The following synopsis summarizes an article which appeared in the August, 2003 issue of Scientific American. The article is 7 pages in length and can be obtained through Scientific American, Inc., 415 Madison Avenue, NY, NY 10017-1111.
“Rethinking the ‘Lesser Brain”
By James Bower¹ and Lawrence Parsons²
Located upon the brain stem is a small mass of brain tissue that scientists have rigorously studied, attempting to explain its purpose for over four decades. Scientists have revealed that this mysterious area, the cerebellum, not only plays an important role in controlling movement but also contributes to a variety of activities not related to movement. Cognitive neuroscience has found the cerebellum may play an imperative part in short-term memory, attention, impulse control, emotion, higher cognition and the ability to schedule and plan tasks. There is a growing amount of research suggesting that the cerebellum may be more involved with sensory input than motor output.
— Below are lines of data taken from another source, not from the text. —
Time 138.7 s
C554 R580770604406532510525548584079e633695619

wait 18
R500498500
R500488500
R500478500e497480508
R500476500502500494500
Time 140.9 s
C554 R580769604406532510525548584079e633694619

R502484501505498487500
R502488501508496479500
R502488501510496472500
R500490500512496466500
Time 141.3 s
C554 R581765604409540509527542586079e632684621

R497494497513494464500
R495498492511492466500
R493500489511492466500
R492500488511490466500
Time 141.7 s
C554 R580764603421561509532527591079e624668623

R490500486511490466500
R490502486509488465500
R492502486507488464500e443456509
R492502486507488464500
Further evidence regarding the importance of the cerebellum has been documented by experiments involving people that have had cerebellar damage. Jeremy Schmahmann of Massachusetts General Hospital found that patients that have had cerebellar damage had difficulties regulating their emotions. These patients, which included both children and adults, were either unable to react or overreacted to a stimulus. Other research has shown that people with cerebellar damage have problems with spatial reasoning tests; they have problems determining whether the shapes of objects seen from different views match. Rod Nicolson, a researcher at Sheffield University in England found a link between people that have cerebellar damage and dyslexia. Dyslexics and people with cerebellar damage have similar difficulties with learning. It was found that dyslexics have reduced cerebellar activity, which would suggest an abnormal cerebellum could be the root cause of why people have spelling, reading and writing difficulties.
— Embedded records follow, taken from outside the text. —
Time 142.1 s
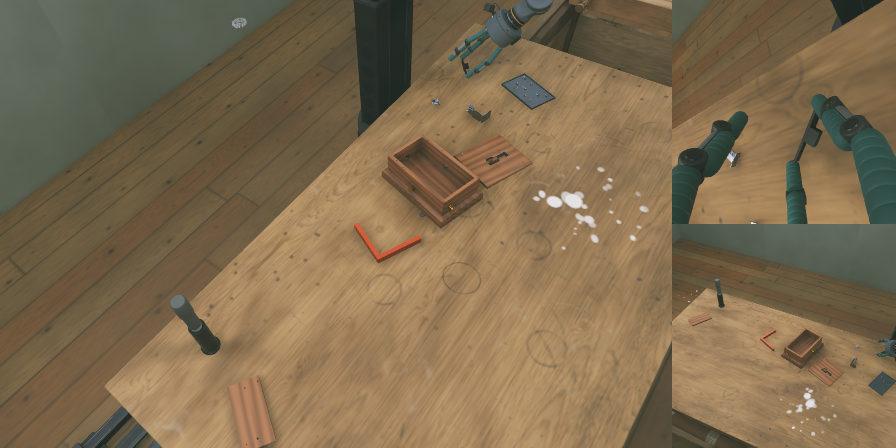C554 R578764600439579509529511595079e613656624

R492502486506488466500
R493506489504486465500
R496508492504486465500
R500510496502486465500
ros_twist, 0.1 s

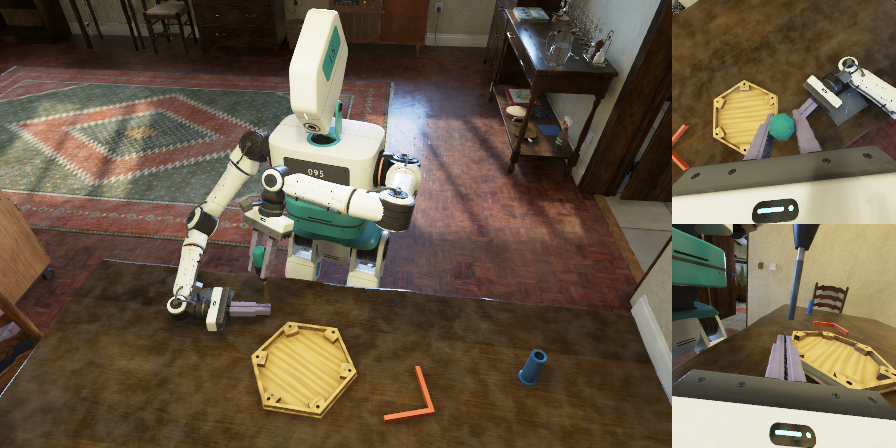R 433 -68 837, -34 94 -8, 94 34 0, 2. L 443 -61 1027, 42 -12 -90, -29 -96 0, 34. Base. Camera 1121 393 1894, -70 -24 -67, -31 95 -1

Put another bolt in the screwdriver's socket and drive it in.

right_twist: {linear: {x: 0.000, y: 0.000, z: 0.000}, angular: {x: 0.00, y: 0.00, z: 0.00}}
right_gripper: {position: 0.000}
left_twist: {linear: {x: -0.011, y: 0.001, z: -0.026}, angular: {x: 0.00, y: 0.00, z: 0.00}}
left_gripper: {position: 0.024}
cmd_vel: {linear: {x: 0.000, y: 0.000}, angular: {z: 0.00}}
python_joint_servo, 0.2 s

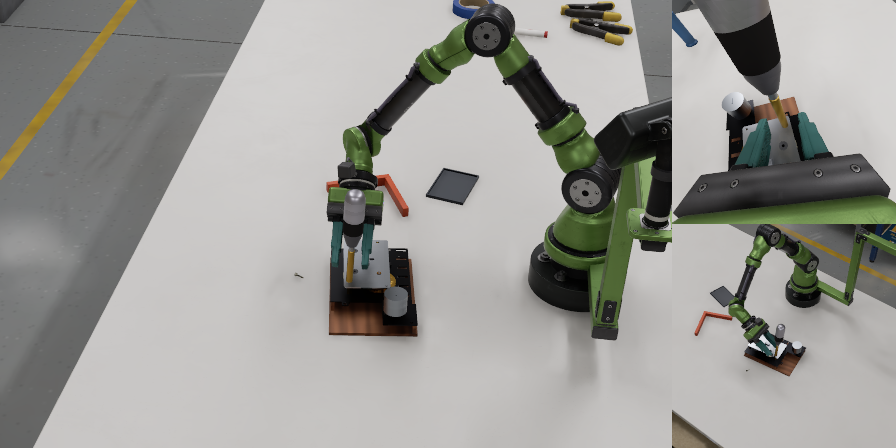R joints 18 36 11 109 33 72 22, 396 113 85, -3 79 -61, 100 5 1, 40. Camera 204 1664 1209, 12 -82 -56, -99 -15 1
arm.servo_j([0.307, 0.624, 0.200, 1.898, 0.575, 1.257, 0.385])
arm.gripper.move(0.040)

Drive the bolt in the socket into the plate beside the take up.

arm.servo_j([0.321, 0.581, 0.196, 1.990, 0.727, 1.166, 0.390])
Dyslexia is not the only learning difficulty an underdeveloped cerebellum has been linked to. In 2002, a study conducted by Xavier Castellanos and Judith Rapoport and the National Institute of Mental Health found that children with ADHD had a cerebellum that was smaller in size compared to children without ADHD. Children with ADHD usually have a lack of impulse control, which has been cited as one of the key symptoms of having an underdeveloped cerebellum. Concurrent with that theory, Jordan Grafman and his co-workers at the National Institutes of Health noted that people with cerebellar problems had trouble with attention, impulse control, working memory, and mental functions such as planning and scheduling. If this is the case, individuals with an underdeveloped cerebellum could suffer from learning difficulties such as dyslexia, dyspraxia or ADHD. If an underdeveloped cerebellum could be normally developed, it is possible that many of the key symptoms of learning difficulties, such as problems with short-term memory, acquisition of skills involved in language, reading and writing and attention problems could be reduced or eliminated.
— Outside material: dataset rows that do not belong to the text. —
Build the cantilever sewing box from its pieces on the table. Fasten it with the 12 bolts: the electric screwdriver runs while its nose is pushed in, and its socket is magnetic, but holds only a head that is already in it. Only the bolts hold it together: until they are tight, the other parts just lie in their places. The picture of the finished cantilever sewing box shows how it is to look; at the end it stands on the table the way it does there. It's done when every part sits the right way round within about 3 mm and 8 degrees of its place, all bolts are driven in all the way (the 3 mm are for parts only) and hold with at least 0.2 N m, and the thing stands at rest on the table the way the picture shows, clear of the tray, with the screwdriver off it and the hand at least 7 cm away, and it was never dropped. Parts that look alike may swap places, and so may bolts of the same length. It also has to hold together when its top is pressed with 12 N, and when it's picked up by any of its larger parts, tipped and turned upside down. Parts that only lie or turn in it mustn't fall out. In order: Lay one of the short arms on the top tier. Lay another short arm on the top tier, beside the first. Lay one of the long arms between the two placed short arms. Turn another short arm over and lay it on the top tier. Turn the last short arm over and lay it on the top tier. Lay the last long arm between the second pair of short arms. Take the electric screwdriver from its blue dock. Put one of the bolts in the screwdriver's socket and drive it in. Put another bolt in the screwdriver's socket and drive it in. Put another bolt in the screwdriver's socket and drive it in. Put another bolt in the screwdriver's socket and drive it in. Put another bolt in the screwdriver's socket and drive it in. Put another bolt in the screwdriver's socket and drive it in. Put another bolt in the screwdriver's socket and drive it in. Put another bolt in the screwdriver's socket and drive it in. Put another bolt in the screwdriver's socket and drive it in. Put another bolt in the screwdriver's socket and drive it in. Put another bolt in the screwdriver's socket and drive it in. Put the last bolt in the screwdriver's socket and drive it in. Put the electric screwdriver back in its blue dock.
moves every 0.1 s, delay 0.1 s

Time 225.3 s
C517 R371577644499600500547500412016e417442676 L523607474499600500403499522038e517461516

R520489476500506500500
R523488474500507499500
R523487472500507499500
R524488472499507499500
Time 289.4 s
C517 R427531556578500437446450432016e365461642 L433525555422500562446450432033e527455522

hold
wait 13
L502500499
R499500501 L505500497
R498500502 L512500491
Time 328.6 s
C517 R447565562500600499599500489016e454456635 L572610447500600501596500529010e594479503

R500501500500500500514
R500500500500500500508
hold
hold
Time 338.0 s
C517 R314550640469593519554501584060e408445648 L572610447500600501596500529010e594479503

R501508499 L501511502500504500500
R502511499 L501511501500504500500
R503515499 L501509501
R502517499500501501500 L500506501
Intensive study of the brain has led key researchers to believe the traditional motor control theory of the cerebellum is insufficient due to new evidence that the cerebellum is active during touch. A technique called micromapping recorded the electrical activity of small patches of neurons in the brains of rates as they were touched on various parts of their body. The cerebellum was activated during the tactile stimuli in a fractured structure on the touch map with various data coming in from different parts of the body. This supports that the cerebellum was comparing the sensory information coming from different parts of the body. A new hypothesis formed from that which involved the cerebellum’s role in coordinating sensory data. To support the hypothesis, experiments involving human subjects were conducted by Peter Fox at the University of Texas Health Science Center. There was an intense cerebellar response when subjects used their fingers for evaluating sensory information. According to this research, the cerebellum plays a central role in processing sensory information rather than controlling movement.
The cerebellum appears to act as support structure for the rest of the brain. That support involves monitoring incoming sensory data and making continuous adjustments to how information is processed. On going research regarding the cerebellum’s function will enable us to learn even more about the brain. If there truly is a link between an abnormal cerebellum and short-tem memory, cognition, and sensory integration among others, then the possibilities of remediation are endless.
The authors James Bowe¹r and Lawrence Parsons² are both at the Researching imaging Center at the University of Texas Health Science Center in San Antonio.